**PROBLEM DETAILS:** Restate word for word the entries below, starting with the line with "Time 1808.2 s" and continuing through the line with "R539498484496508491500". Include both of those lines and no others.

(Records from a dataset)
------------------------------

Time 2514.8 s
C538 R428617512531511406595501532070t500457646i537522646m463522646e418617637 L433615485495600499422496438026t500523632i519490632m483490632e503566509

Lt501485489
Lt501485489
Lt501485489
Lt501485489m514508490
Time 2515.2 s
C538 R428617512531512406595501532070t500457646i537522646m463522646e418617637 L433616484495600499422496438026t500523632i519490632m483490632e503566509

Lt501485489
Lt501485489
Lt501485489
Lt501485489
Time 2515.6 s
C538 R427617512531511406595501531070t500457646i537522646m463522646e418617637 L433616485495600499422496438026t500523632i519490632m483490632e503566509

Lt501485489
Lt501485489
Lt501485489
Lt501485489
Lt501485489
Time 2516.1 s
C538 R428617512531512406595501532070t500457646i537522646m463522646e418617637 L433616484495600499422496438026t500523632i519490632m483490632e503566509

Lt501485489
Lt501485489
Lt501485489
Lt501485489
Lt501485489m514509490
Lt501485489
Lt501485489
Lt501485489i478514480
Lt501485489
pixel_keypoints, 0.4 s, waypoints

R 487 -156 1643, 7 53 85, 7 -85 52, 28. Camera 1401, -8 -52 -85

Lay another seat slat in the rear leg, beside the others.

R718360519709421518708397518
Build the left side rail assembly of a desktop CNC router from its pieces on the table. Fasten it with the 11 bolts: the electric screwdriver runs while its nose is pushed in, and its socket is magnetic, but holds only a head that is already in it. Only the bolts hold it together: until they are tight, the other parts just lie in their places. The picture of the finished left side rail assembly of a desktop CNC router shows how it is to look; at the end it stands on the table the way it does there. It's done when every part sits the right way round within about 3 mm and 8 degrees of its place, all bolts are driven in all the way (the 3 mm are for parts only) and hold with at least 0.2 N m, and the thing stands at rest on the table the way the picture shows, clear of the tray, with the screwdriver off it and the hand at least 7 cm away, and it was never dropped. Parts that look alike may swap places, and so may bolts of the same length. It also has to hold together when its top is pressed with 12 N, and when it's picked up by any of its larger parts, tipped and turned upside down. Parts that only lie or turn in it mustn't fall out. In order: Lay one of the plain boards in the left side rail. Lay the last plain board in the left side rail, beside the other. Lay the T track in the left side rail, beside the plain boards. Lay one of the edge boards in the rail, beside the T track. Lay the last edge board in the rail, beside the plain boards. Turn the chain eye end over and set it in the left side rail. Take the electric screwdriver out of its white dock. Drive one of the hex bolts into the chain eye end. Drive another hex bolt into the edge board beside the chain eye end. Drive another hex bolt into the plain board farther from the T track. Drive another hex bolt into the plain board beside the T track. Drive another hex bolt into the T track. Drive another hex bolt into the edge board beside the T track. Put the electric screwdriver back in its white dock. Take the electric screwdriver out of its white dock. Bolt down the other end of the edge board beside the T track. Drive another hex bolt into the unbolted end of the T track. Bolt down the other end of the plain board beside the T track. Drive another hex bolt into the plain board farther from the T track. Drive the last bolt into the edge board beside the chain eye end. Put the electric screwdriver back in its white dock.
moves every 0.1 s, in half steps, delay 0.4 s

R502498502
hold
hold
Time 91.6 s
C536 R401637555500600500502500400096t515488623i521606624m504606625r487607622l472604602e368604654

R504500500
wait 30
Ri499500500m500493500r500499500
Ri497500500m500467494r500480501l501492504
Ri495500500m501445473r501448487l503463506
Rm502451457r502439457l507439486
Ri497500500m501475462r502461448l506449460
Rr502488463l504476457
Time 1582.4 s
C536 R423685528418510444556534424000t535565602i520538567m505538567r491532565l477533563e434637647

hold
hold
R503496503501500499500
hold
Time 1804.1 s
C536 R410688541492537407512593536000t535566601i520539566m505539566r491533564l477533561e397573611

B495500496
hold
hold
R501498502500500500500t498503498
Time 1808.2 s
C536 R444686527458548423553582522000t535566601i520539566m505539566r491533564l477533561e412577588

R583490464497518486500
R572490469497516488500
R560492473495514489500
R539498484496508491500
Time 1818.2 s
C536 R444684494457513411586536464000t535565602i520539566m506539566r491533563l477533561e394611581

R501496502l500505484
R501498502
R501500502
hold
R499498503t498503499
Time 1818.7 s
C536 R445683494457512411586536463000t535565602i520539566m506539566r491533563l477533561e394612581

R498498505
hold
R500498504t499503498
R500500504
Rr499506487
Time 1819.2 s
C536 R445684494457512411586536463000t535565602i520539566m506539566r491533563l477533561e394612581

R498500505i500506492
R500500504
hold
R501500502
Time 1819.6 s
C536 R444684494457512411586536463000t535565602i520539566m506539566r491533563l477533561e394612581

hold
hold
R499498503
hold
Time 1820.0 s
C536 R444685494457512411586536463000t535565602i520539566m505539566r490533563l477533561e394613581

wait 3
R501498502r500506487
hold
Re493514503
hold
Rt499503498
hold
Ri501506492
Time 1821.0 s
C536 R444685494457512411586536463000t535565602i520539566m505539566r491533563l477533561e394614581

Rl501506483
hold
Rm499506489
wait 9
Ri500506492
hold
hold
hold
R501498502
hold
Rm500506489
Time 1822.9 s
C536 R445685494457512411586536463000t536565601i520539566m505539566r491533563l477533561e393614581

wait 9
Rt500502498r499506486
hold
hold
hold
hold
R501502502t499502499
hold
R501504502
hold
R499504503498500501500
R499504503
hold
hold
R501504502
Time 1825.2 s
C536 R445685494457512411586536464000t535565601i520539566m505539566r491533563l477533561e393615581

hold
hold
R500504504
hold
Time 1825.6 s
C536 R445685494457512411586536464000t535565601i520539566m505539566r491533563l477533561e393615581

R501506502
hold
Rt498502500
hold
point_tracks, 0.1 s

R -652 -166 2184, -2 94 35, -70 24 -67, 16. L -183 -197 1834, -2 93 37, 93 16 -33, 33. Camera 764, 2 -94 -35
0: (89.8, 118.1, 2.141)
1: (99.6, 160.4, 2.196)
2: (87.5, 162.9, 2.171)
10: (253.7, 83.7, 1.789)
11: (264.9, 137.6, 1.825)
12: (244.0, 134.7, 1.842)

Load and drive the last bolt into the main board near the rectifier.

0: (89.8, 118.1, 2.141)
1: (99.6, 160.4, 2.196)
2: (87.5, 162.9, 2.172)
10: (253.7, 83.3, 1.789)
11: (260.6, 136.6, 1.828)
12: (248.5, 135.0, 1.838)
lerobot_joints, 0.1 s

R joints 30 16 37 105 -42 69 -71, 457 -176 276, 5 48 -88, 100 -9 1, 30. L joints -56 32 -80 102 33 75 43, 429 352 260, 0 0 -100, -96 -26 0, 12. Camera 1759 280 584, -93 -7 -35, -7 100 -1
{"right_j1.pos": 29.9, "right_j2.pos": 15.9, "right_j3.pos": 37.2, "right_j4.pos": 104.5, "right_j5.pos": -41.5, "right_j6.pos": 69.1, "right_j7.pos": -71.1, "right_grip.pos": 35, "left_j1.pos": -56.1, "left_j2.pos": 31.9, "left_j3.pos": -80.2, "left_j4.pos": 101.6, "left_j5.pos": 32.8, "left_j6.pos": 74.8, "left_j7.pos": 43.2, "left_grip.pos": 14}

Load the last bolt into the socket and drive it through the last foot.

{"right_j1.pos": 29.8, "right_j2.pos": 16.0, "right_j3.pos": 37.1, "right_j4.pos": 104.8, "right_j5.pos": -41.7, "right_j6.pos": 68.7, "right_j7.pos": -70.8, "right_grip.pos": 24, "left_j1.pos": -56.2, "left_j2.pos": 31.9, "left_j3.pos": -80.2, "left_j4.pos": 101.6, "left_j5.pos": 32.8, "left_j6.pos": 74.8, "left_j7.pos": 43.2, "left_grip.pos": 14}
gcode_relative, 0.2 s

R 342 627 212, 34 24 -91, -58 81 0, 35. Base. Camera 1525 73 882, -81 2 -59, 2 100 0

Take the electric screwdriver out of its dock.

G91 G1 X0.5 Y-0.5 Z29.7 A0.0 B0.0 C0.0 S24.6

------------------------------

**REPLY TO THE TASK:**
Time 1808.2 s
C536 R444686527458548423553582522000t535566601i520539566m505539566r491533564l477533561e412577588

R583490464497518486500
R572490469497516488500
R560492473495514489500
R539498484496508491500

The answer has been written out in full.